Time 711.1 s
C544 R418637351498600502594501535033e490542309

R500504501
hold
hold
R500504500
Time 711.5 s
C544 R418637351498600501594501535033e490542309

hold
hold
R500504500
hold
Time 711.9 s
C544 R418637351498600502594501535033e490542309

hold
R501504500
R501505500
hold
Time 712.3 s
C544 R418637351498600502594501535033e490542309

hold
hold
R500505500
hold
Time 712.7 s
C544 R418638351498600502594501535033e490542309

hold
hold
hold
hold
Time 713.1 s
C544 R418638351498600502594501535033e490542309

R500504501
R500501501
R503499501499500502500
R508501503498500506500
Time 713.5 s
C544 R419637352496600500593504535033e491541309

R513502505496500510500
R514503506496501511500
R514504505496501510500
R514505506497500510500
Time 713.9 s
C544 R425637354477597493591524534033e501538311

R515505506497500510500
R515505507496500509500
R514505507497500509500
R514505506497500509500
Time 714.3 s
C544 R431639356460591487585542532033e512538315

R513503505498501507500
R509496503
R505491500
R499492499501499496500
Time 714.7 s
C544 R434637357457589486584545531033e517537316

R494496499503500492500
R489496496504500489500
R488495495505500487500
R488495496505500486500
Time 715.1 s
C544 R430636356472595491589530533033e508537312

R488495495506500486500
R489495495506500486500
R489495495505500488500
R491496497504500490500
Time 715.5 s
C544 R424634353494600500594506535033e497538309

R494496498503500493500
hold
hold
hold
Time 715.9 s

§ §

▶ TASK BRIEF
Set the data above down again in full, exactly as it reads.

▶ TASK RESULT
Time 711.1 s
C544 R418637351498600502594501535033e490542309

R500504501
hold
hold
R500504500
Time 711.5 s
C544 R418637351498600501594501535033e490542309

hold
hold
R500504500
hold
Time 711.9 s
C544 R418637351498600502594501535033e490542309

hold
R501504500
R501505500
hold
Time 712.3 s
C544 R418637351498600502594501535033e490542309

hold
hold
R500505500
hold
Time 712.7 s
C544 R418638351498600502594501535033e490542309

hold
hold
hold
hold
Time 713.1 s
C544 R418638351498600502594501535033e490542309

R500504501
R500501501
R503499501499500502500
R508501503498500506500
Time 713.5 s
C544 R419637352496600500593504535033e491541309

R513502505496500510500
R514503506496501511500
R514504505496501510500
R514505506497500510500
Time 713.9 s
C544 R425637354477597493591524534033e501538311

R515505506497500510500
R515505507496500509500
R514505507497500509500
R514505506497500509500
Time 714.3 s
C544 R431639356460591487585542532033e512538315

R513503505498501507500
R509496503
R505491500
R499492499501499496500
Time 714.7 s
C544 R434637357457589486584545531033e517537316

R494496499503500492500
R489496496504500489500
R488495495505500487500
R488495496505500486500
Time 715.1 s
C544 R430636356472595491589530533033e508537312

R488495495506500486500
R489495495506500486500
R489495495505500488500
R491496497504500490500
Time 715.5 s
C544 R424634353494600500594506535033e497538309

R494496498503500493500
hold
hold
hold
Time 715.9 s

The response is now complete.